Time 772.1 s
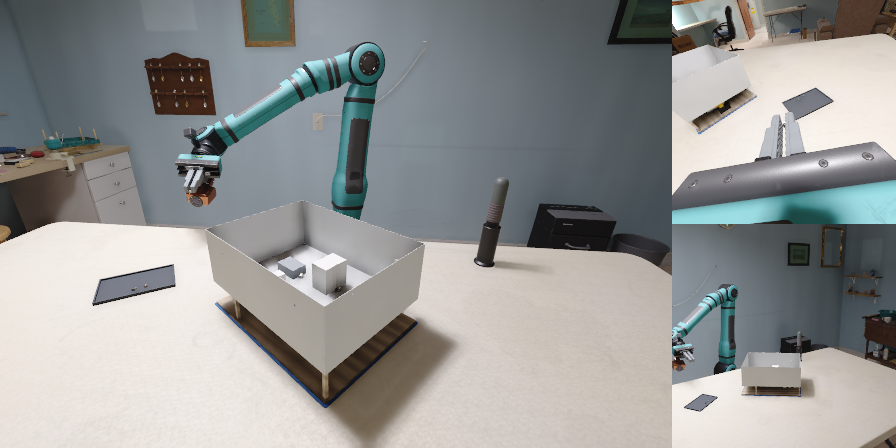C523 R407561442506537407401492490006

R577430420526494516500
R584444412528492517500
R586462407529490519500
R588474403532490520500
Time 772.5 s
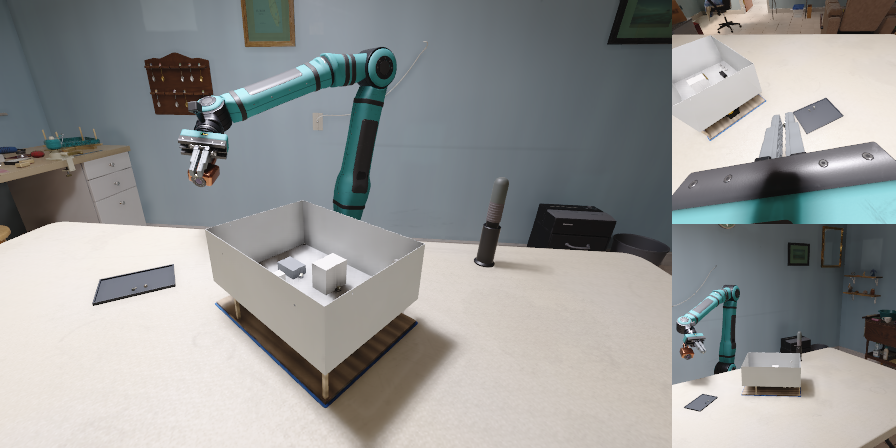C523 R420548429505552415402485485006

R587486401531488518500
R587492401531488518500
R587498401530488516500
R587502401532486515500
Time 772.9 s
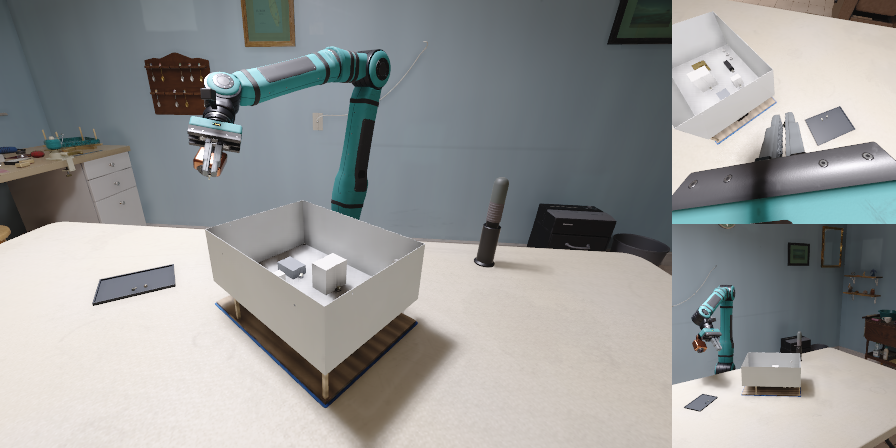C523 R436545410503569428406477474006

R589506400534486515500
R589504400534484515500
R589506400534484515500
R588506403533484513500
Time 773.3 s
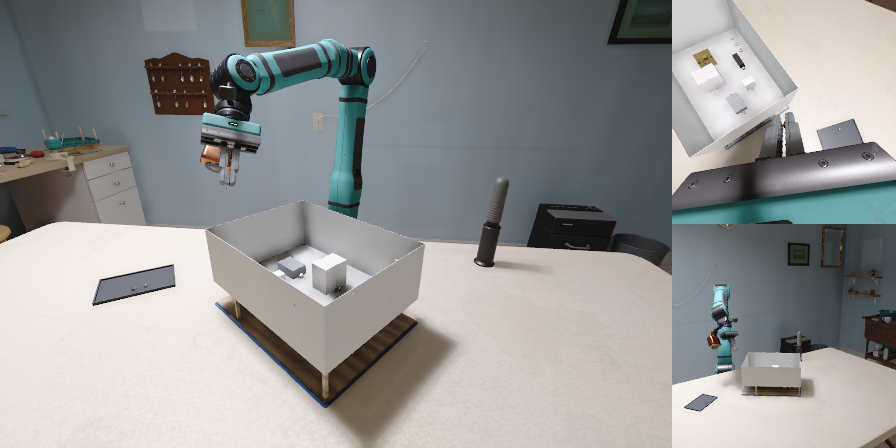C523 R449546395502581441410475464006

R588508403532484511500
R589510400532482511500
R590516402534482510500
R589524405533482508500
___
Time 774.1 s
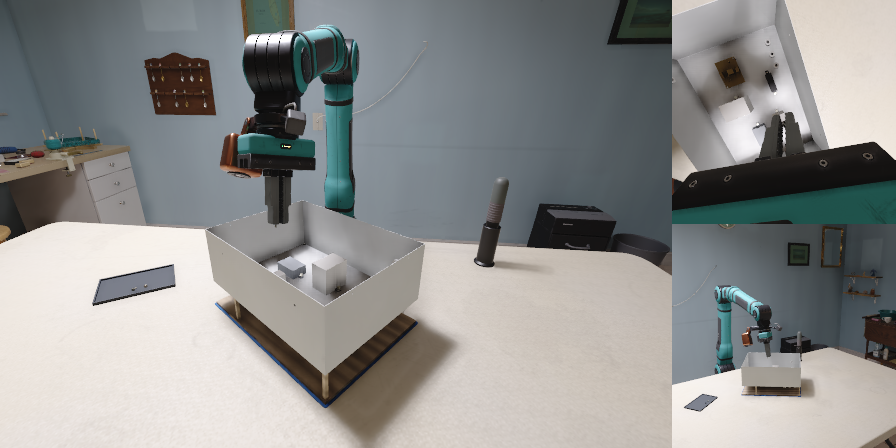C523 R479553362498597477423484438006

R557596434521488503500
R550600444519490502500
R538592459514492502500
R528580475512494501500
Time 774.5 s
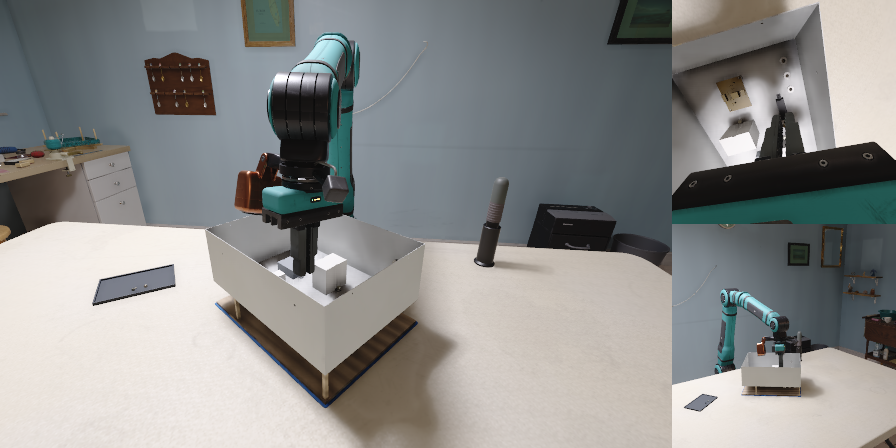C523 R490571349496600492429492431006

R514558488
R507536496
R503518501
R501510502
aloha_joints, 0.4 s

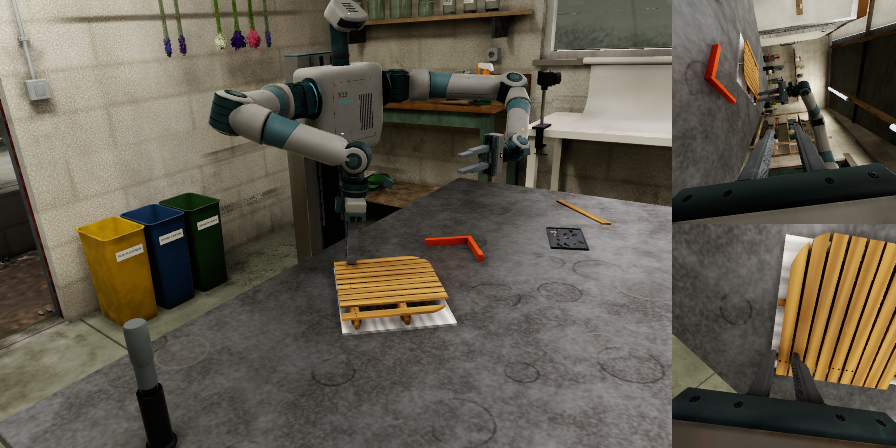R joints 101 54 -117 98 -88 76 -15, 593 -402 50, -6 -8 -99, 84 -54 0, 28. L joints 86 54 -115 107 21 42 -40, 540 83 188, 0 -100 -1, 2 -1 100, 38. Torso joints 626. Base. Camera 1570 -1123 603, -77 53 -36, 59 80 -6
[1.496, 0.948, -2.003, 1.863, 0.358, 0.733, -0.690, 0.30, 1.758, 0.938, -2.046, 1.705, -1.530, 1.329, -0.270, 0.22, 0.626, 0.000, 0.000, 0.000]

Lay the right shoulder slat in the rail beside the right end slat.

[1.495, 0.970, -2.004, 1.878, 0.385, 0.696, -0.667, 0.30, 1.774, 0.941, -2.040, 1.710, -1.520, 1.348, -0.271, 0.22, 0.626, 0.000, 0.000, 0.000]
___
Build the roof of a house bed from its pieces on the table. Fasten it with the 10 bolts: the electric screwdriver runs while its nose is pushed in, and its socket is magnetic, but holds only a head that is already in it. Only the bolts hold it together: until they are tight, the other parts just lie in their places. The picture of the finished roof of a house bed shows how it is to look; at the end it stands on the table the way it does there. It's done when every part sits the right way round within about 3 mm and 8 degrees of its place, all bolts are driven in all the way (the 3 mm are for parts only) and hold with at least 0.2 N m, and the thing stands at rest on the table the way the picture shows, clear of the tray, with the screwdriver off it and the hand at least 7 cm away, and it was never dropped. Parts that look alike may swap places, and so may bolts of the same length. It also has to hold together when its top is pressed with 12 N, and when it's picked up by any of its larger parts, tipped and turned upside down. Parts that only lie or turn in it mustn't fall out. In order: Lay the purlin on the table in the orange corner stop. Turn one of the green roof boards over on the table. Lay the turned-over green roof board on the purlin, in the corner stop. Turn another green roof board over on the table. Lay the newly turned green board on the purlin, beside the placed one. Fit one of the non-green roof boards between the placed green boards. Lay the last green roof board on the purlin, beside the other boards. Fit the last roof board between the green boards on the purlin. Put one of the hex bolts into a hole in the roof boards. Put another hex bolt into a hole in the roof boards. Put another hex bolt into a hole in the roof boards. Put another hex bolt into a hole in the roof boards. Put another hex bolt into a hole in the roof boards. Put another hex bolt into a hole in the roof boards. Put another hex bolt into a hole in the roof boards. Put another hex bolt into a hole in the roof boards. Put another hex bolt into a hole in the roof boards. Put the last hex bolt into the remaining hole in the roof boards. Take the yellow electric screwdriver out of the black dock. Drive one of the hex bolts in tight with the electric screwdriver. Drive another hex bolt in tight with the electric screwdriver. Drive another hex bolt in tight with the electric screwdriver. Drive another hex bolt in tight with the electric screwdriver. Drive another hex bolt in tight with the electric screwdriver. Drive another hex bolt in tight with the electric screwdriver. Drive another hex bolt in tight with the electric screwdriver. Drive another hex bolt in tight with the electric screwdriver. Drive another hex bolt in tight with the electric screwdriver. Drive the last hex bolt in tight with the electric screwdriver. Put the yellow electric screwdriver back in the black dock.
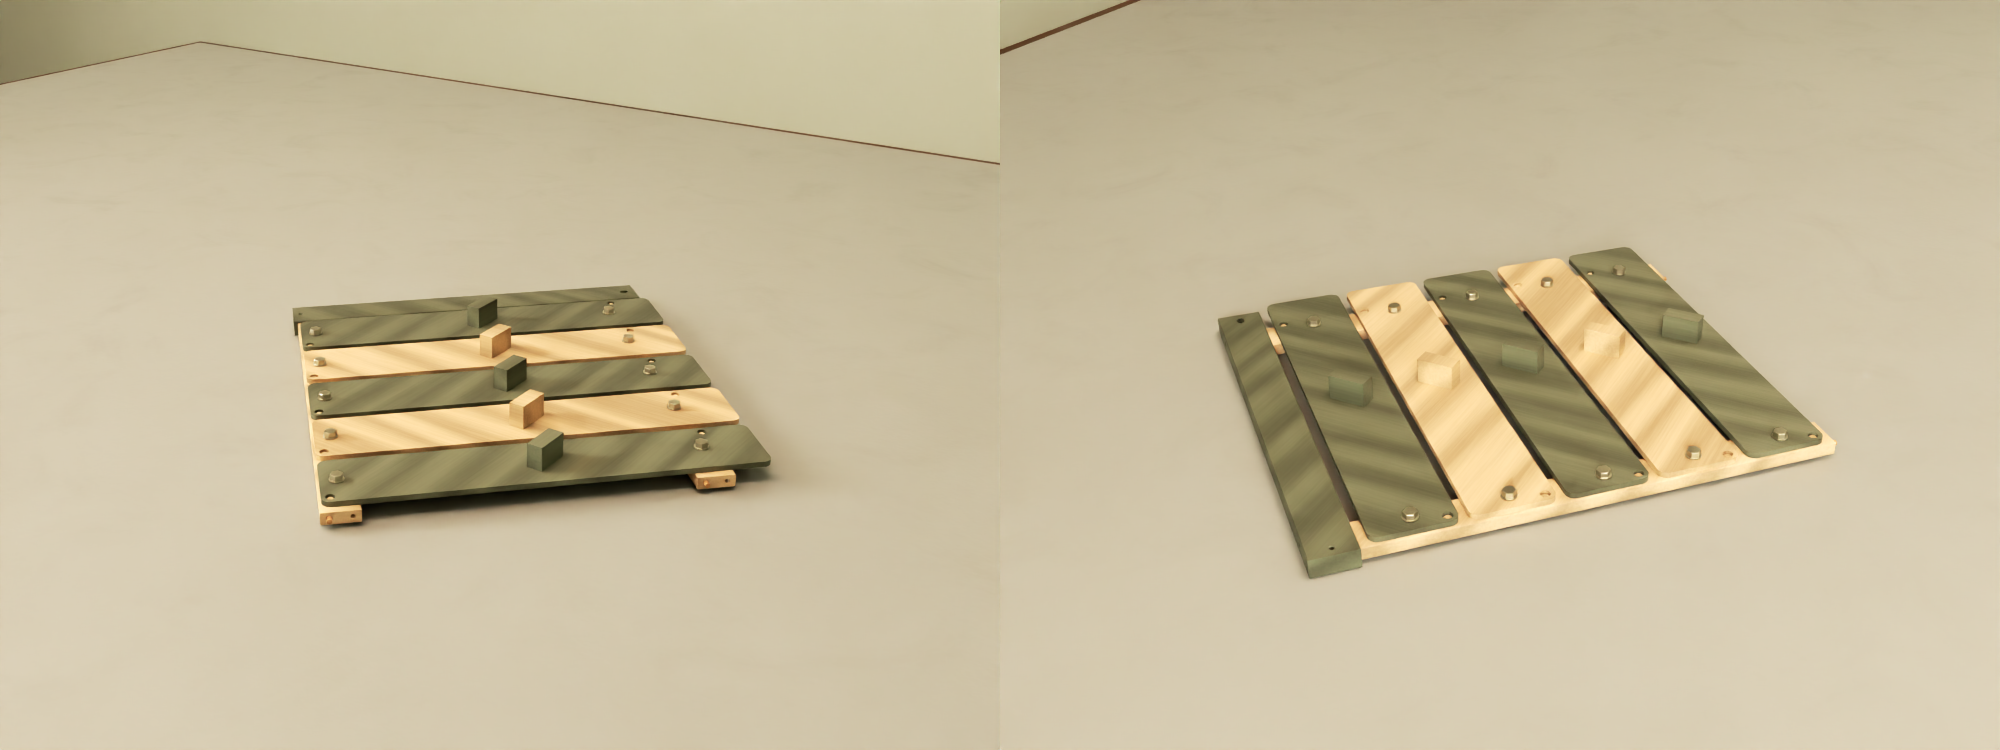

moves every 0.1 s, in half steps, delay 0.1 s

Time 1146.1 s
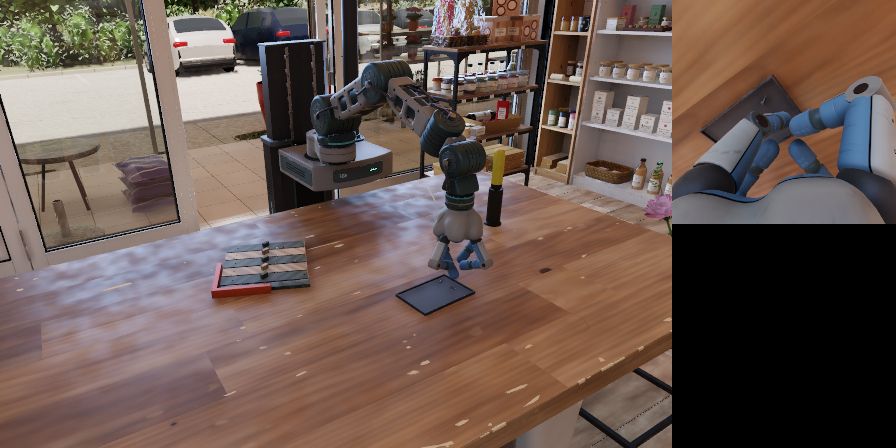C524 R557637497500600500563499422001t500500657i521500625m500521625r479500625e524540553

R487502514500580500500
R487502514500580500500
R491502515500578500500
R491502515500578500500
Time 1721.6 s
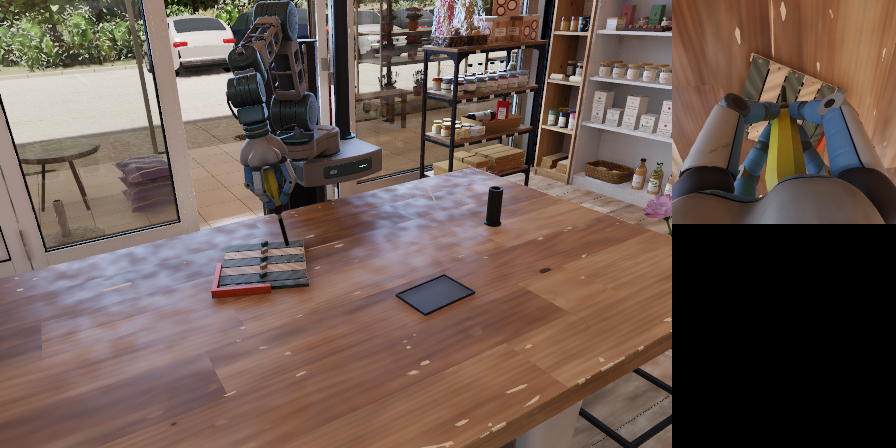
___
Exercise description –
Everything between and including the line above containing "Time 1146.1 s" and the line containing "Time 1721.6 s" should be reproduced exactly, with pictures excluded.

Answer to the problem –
Time 1146.1 s
C524 R557637497500600500563499422001t500500657i521500625m500521625r479500625e524540553

R487502514500580500500
R487502514500580500500
R491502515500578500500
R491502515500578500500
Time 1721.6 s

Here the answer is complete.